オリンピックとヌードの関係オーマイニュース

 オリンピックが近づくにつれて、私はある予想をしていた。それは、オリンピックにかこつけて、きっと誰かが、脱ぐだろうということだ。現役の五輪選手がヌードになって鍛えられた体を披露し、話題になるだろうと思っていた。

 ただ今回は、なかなかそういう情報は聞こえてこなかった。なので、北京オリンピックではもうヌードの話題は出てこないのかなぁと思っていたところ、アテネオリンピックの女子200メートル平泳ぎの金メダリストであるアメリカの競泳選手アマンダ・ビアードさんが、8月6日に北京オリンピックの水泳競技場である国家水泳センター前で自分のヌード写真を発表していた。

 また産経ニュースによると、北京オリンピックへ出場するイギリス代表選手もヌードになっていた。これは、飲料メーカーのキャンペーンらしいが、自転車競技に出場するレベッカ・ロメロさんや三段跳び代表のフィリップ・イドゥーさんなどがヌードになっていた。

 やはり北京オリンピックでも脱ぐ選手は現れた。

 「オリンピックとヌード」の組み合わせは、2000年のシドニーオリンピックのころから多くなったのではないかと思う。1999年、オーストラリア代表の女子サッカーチームが、オリンピックの強化資金を作るためにヌード写真のカレンダーを作った。初版の1万5000部は完売し、トータルで5万部が売れる。(朝日新聞、2000年4月14日)

 このおかげで、オーストラリア代表の女子サッカーチームは、練習の設備も整い、スポンサーもつき、観客動員数も倍増できた。シドニーオリンピックでは、これに続きアメリカの陸上選手や水泳選手、オーストラリアのパラリンピックに出場する選手たちも、強化資金を得るために、男女問わずヌードカレンダーを作っている。

 マイナースポーツに関心を寄せて欲しい。オリンピックに出るための強化資金が欲しい。だから、ヌードになる、という流れは、前回のアテネオリンピックでもあった。日本で現役オリンピック選手がこのような趣旨のヌード写真を作った話は知らない。けれど、日本のオリンピック選手でも、強化資金を調達するために金銭的に苦労をしている選手たちはいる。

■主張するヌード

 今回、ヌードになった競泳選手のアマンダ・ビア—ドさんが脱いだ理由は、毛皮反対をアピールするためであった。なので「強化資金」など競技にかかわる目的ではない。アメリカ国旗の前でバストを隠して立っているヌード写真には「あなたの皮膚だけで充分。毛皮の着用はやめよう」と訴えるコメントが添えられている。オリンピックの「場」からそうした考えを広めたいらしく、選手村にポスターをはってまわったそうだ。

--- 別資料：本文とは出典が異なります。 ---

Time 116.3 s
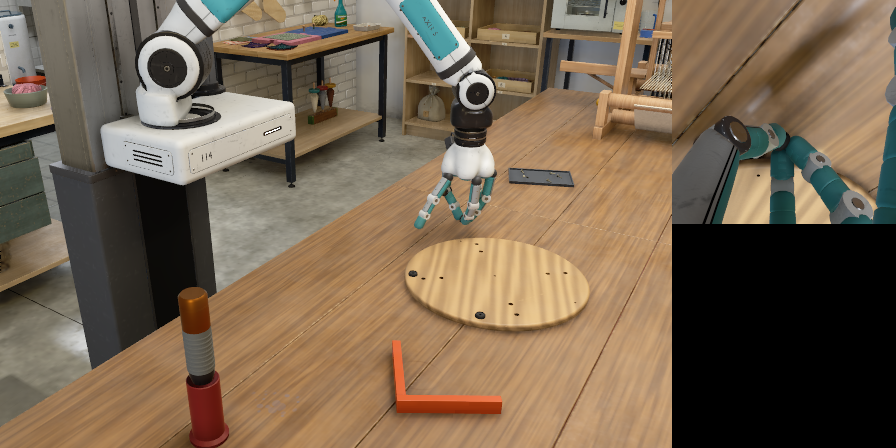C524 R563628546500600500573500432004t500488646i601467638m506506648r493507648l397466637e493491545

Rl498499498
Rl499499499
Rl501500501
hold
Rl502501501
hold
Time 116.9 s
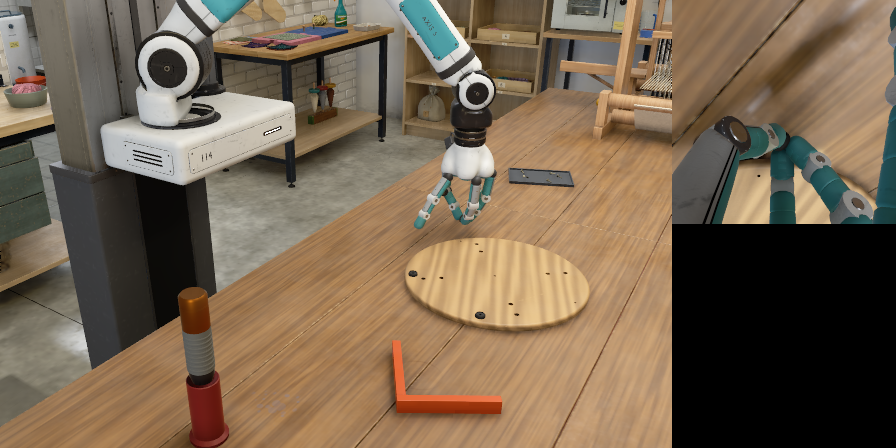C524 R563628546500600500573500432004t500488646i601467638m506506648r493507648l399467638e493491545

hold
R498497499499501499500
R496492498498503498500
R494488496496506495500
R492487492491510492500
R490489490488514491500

 こういった主義主張・社会運動のためにヌードになる話を、近ごろよく聞く。1999年にイギリスで発売され、30万部ものセールスを記録した「婦人会ヌードカレンダー」も、白血病で夫を亡くした友人を励ますために、また、カレンダーの売り上げを病院へ寄付するために婦人会の有志たちがヌードになったものだ。この話は、2003年、「カレンダーガールズ」として映画にもなる。

 日本でも2008年3月に乳がん撲滅のピンクリボン運動の一環として、写真家の蜷川実花さんが人気モデルやタレントのヌード写真を撮った。「オセロ」の中島知子さんがヌードになって話題になっていた。

 また、2007年8月には、地球温暖化に警鐘を鳴らすキャンペーンとして、国際環境保護団体「グリーンピース」が、集団ヌード撮影で有名な写真家スペンサー・チュニック氏に依頼をして、アルプス氷河で約600人の集団ヌード写真を撮った。ヌードになるために集まったのは、キャンペーンに賛同した一般人のボランティアである。

 かつては、「芸術のためなら脱ぎます」と言ってヌードになる人はいたが、10年くらい前から「なにかの活動のためなら脱ぎます」というケースが急増した気がする。そういった動きは、既成のヌード(?)に対するアンチテーゼを感じたり、小気味よさもあってある種、爽快(そうかい)だ。ただし、思いとは裏腹に消費というルートにのってコンテクストが変わってしまう可能性もなきにしもあらずだ。そんなこともあり、常にこの話題は、賛否両論がつきまとう。

 ちなみに、古代オリンピックは全裸で競技が行われていた。もちろん、古代オリンピックは選手も観客も男性だけだった。